Сюй Саньгуань сказал Сюй Юйлань:
– Как некстати этот неурожай! Был бы он на несколько лет раньше или позже, мы бы справились. Ты подумай: сначала отняли у нас котлы и плошки, забрали рис, масло, разбили очаг и велели есть в столовой, а через год опять надо самим кормиться. Очаг новый ставить надо, покупать посуду, продукты. Все это денег стоит. Траты не так страшны, если успел накопить. Но где уж нам было копить деньги? Сначала ты мне свинью подложила – оказалось, Первый не мой сын. Так еще из-за него пришлось Фану-кузнецу тридцать пять юаней отдавать. А теперь неурожай. Хорошо еще, что под кроватью есть два горшка с рисом.
Сюй Юйлань сказала:
– Их пока трогать нельзя. В кухонном горшке еще остался рис. Я рассчитала, неурожай будет продолжаться еще полгода, до следующей весны, пока не вырастет новый урожай. У нас риса хватит только на месяц. Если есть жидкую кашу, то на четыре с чем-то месяца. А еще полтора месяца что будем есть? Надо рис распределить на все оставшееся время. Пока не настала зима, пойдем за город, соберем дикие травы. В кухонном горшке скоро риса не останется, мы туда засыплем дикие травы и засолим их. Так они сохранятся месяца на четыре. У меня еще под матрасом припасены деньги – девятнадцать юаней шесть цзяо семь фэней. Я их по секрету от тебя откладывала из денег на еду. На тринадцать юаней купим пятьдесят кило кукурузных початков, сами почистим, сами перемелем – будет пятнадцать кило муки, если не больше. С кукурузной мукой рисовая каша станет гуще и сытнее…

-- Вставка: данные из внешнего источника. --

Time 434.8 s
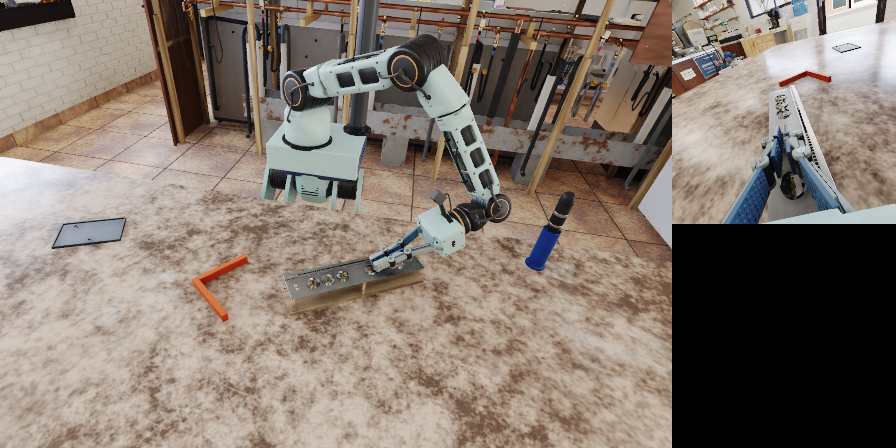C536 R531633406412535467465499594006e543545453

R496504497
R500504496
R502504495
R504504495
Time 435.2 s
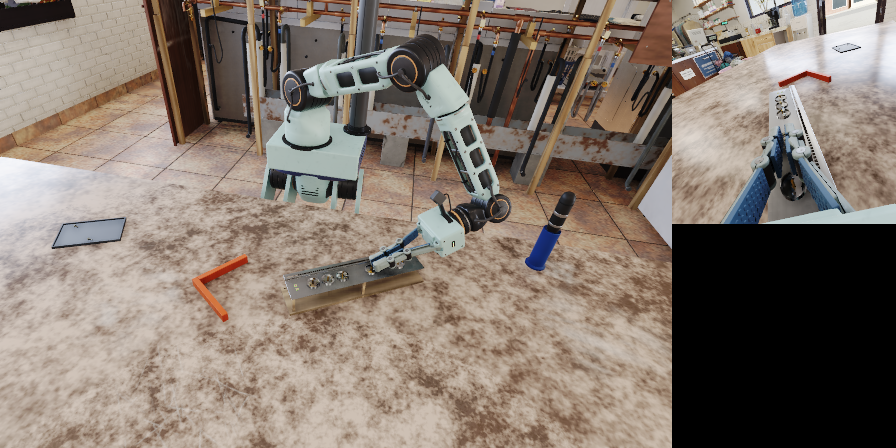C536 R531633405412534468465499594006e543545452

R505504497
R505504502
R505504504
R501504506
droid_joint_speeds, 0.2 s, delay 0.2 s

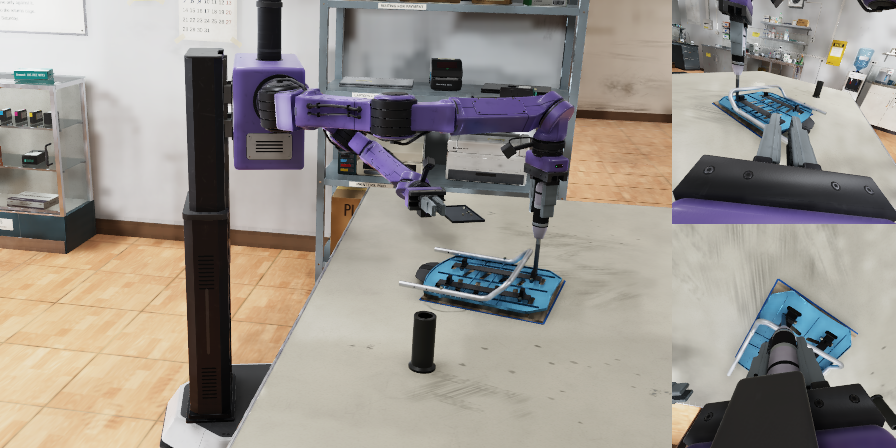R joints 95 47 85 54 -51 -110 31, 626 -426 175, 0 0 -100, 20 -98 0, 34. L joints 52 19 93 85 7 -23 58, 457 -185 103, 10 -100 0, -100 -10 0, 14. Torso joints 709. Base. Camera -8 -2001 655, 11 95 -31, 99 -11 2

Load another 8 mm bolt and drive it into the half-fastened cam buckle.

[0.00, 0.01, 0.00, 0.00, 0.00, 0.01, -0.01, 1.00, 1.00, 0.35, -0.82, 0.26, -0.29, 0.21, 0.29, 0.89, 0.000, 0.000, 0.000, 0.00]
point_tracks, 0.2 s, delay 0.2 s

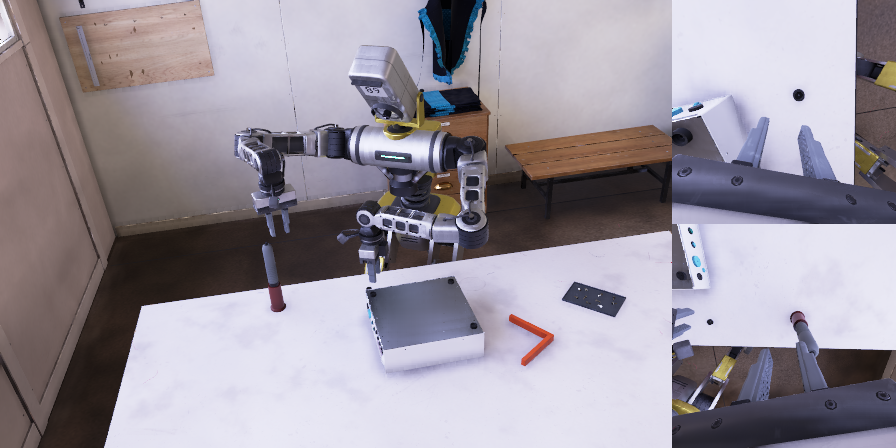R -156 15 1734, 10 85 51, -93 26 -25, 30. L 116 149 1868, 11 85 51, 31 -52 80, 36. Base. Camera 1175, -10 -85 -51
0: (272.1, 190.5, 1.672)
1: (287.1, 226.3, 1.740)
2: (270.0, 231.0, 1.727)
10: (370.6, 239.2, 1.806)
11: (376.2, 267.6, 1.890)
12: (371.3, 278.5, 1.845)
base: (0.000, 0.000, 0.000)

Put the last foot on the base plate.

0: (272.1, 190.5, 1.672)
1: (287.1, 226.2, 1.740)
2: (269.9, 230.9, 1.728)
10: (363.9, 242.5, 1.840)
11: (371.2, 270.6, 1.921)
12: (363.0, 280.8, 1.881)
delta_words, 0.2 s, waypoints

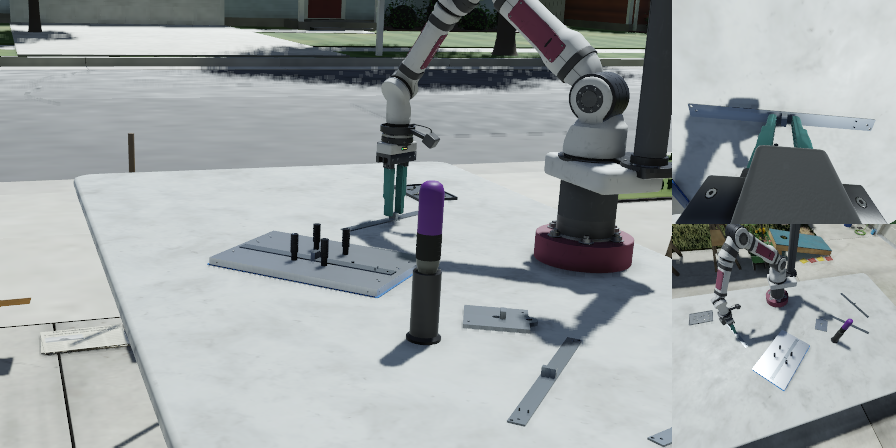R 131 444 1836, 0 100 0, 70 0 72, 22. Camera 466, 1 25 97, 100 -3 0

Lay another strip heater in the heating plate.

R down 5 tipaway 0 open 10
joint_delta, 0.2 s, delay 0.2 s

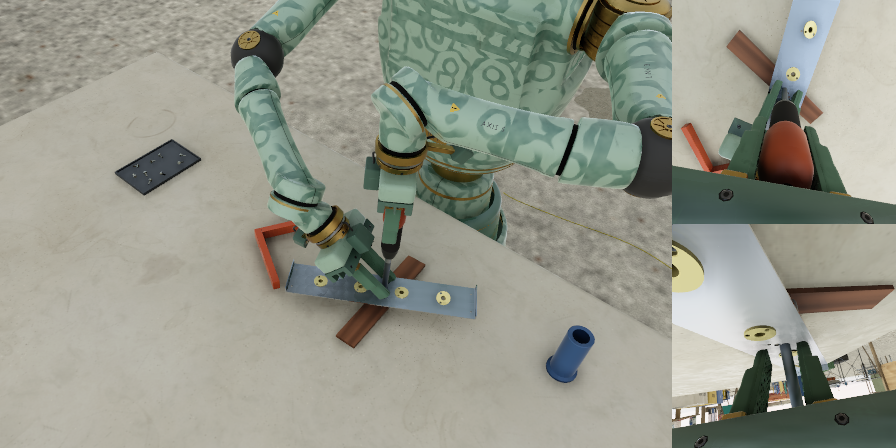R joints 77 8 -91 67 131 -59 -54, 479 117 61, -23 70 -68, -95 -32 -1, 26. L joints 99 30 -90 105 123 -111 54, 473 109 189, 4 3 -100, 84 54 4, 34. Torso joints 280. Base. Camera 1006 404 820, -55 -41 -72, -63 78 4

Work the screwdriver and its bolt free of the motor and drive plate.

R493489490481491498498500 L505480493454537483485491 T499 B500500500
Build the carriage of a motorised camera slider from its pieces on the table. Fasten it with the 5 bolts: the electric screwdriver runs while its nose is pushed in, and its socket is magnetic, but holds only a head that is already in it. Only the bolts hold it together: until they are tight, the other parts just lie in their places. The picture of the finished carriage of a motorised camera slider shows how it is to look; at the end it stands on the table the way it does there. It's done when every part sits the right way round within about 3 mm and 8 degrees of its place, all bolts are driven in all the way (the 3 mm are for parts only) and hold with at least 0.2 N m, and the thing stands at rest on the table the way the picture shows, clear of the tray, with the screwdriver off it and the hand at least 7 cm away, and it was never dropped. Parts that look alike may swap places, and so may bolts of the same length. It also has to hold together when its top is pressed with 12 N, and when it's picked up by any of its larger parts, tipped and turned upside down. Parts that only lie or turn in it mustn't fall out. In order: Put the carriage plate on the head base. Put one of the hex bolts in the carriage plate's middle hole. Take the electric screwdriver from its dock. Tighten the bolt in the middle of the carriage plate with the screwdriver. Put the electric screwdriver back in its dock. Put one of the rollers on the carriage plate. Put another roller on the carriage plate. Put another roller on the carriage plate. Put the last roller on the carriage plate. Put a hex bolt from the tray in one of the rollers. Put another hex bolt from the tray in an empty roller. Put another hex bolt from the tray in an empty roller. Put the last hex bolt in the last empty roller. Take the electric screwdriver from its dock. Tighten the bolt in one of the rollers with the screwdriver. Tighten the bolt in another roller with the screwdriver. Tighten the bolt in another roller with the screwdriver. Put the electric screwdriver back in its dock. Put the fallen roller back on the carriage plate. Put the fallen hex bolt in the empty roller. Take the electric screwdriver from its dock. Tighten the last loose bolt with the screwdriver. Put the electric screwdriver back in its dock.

Сюй Саньгуань сказал сыновьям:
– Мы едим кашу уже месяц. Вы побледнели, отощали, только и кричите «есть хочу!»… Сейчас всем в городе трудно, вы спросите у соседей, у одноклассников. Кто каждый день может есть кашу, тем, считайте, уже повезло. Вы хотите рису без кукурузной муки. Мы с матерью договорились, она вам приготовит. Но не сейчас. Пока надо потерпеть. Вы говорите, каша с каждым днем все жиже – ваша правда. Но выхода нет. Для нас с матерью главное, чтобы вы выжили. Не зря говорят: «Будут горы – будет и хворост». Вы пока потерпите, жизнь свою сохраните, а потом будет у вас много сытых дней. Вы говорите, после каши стоит раз сходить по-маленькому, и опять в желудке пусто. Это кто придумал? Знаю – Первый. Ах ты, щенок! Вы такие маленькие, каши едите не меньше, чем я, а вам голодно. Почему? Всё по улице бегаете. А Третий сегодня орал на улице. Теперь все еле шепчут, а вы орете. Вот что. После еды ложитесь-ка вы в кровать и не шевелитесь. И мы с матерью так будем делать. Все, больше говорить не могу. Только что поел каши, а сил уже нет.